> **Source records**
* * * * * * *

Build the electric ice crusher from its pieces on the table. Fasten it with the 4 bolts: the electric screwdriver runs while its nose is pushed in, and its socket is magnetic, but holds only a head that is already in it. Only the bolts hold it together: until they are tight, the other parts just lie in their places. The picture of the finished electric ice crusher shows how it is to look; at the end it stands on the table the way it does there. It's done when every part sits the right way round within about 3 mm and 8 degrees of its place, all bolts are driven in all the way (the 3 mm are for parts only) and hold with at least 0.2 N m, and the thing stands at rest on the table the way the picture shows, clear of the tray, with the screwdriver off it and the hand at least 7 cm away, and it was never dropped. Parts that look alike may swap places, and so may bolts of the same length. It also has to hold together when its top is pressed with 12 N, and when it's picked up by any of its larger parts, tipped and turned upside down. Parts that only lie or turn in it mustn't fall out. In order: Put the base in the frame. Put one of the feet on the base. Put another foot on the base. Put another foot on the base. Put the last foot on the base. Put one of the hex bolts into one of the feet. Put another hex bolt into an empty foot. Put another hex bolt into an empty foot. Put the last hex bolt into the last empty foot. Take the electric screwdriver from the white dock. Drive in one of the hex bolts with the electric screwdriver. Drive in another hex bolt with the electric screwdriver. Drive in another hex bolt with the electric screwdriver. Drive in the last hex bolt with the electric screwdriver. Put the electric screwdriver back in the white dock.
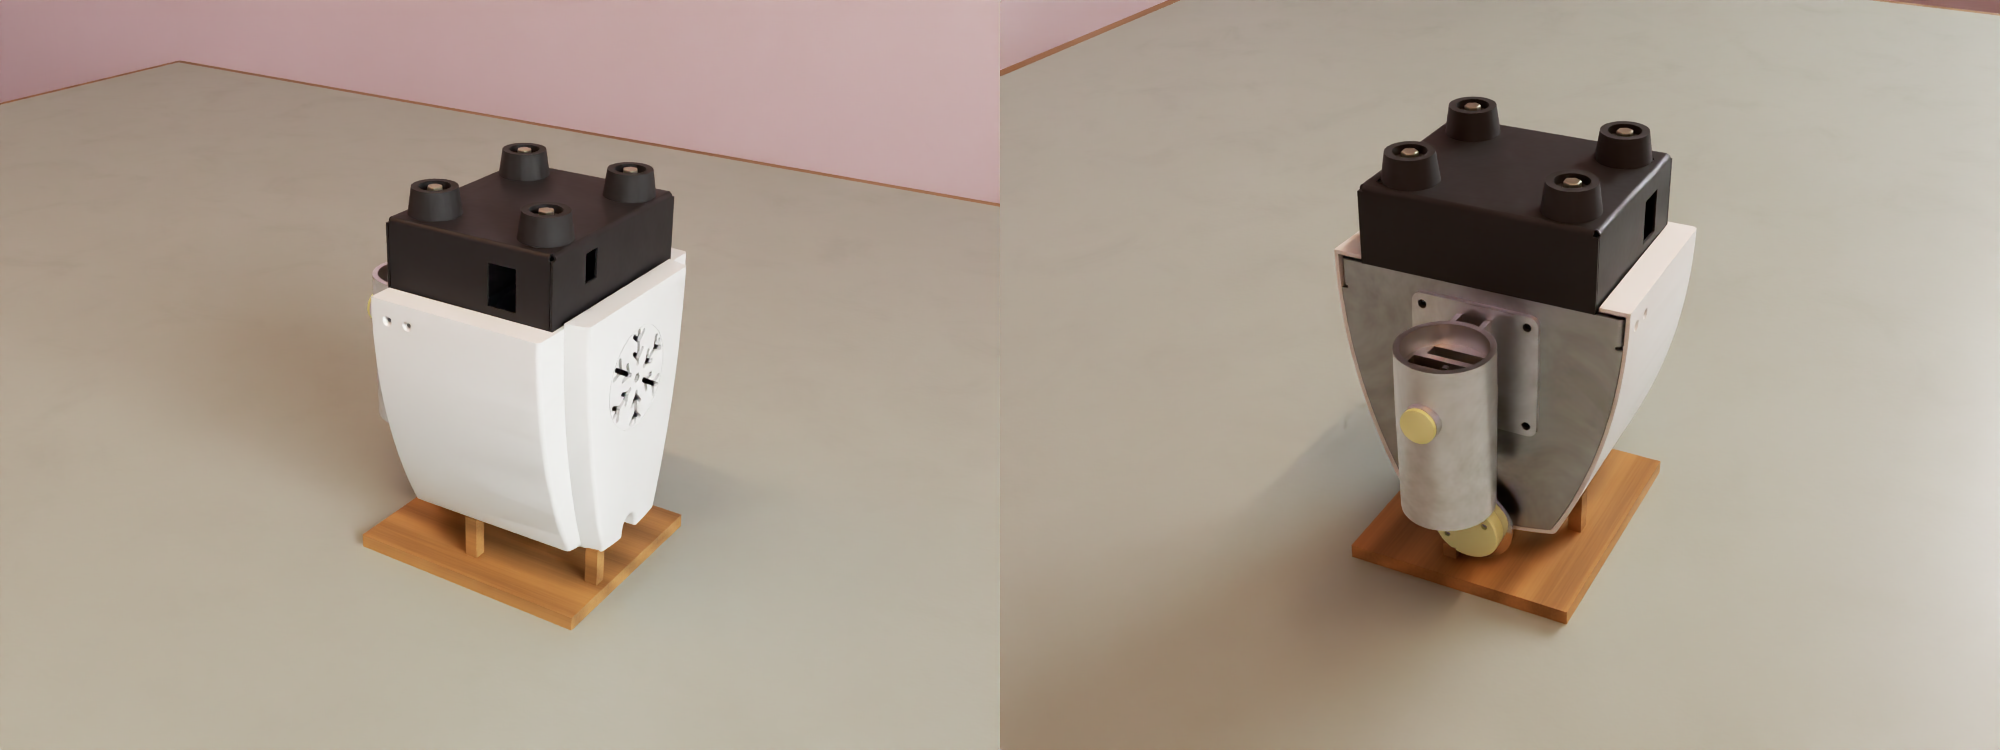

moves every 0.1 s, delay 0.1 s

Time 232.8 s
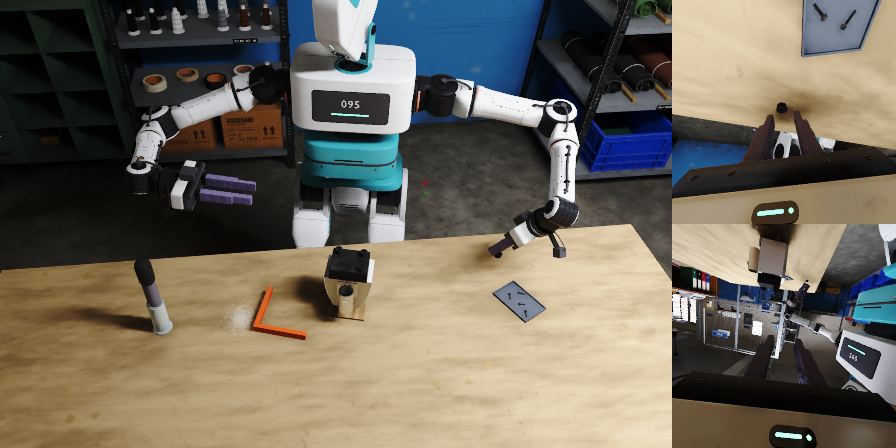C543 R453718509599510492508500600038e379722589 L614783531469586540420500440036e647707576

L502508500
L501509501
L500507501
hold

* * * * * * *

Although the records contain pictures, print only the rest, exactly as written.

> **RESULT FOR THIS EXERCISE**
Build the electric ice crusher from its pieces on the table. Fasten it with the 4 bolts: the electric screwdriver runs while its nose is pushed in, and its socket is magnetic, but holds only a head that is already in it. Only the bolts hold it together: until they are tight, the other parts just lie in their places. The picture of the finished electric ice crusher shows how it is to look; at the end it stands on the table the way it does there. It's done when every part sits the right way round within about 3 mm and 8 degrees of its place, all bolts are driven in all the way (the 3 mm are for parts only) and hold with at least 0.2 N m, and the thing stands at rest on the table the way the picture shows, clear of the tray, with the screwdriver off it and the hand at least 7 cm away, and it was never dropped. Parts that look alike may swap places, and so may bolts of the same length. It also has to hold together when its top is pressed with 12 N, and when it's picked up by any of its larger parts, tipped and turned upside down. Parts that only lie or turn in it mustn't fall out. In order: Put the base in the frame. Put one of the feet on the base. Put another foot on the base. Put another foot on the base. Put the last foot on the base. Put one of the hex bolts into one of the feet. Put another hex bolt into an empty foot. Put another hex bolt into an empty foot. Put the last hex bolt into the last empty foot. Take the electric screwdriver from the white dock. Drive in one of the hex bolts with the electric screwdriver. Drive in another hex bolt with the electric screwdriver. Drive in another hex bolt with the electric screwdriver. Drive in the last hex bolt with the electric screwdriver. Put the electric screwdriver back in the white dock.

moves every 0.1 s, delay 0.1 s

Time 232.8 s
C543 R453718509599510492508500600038e379722589 L614783531469586540420500440036e647707576

L502508500
L501509501
L500507501
hold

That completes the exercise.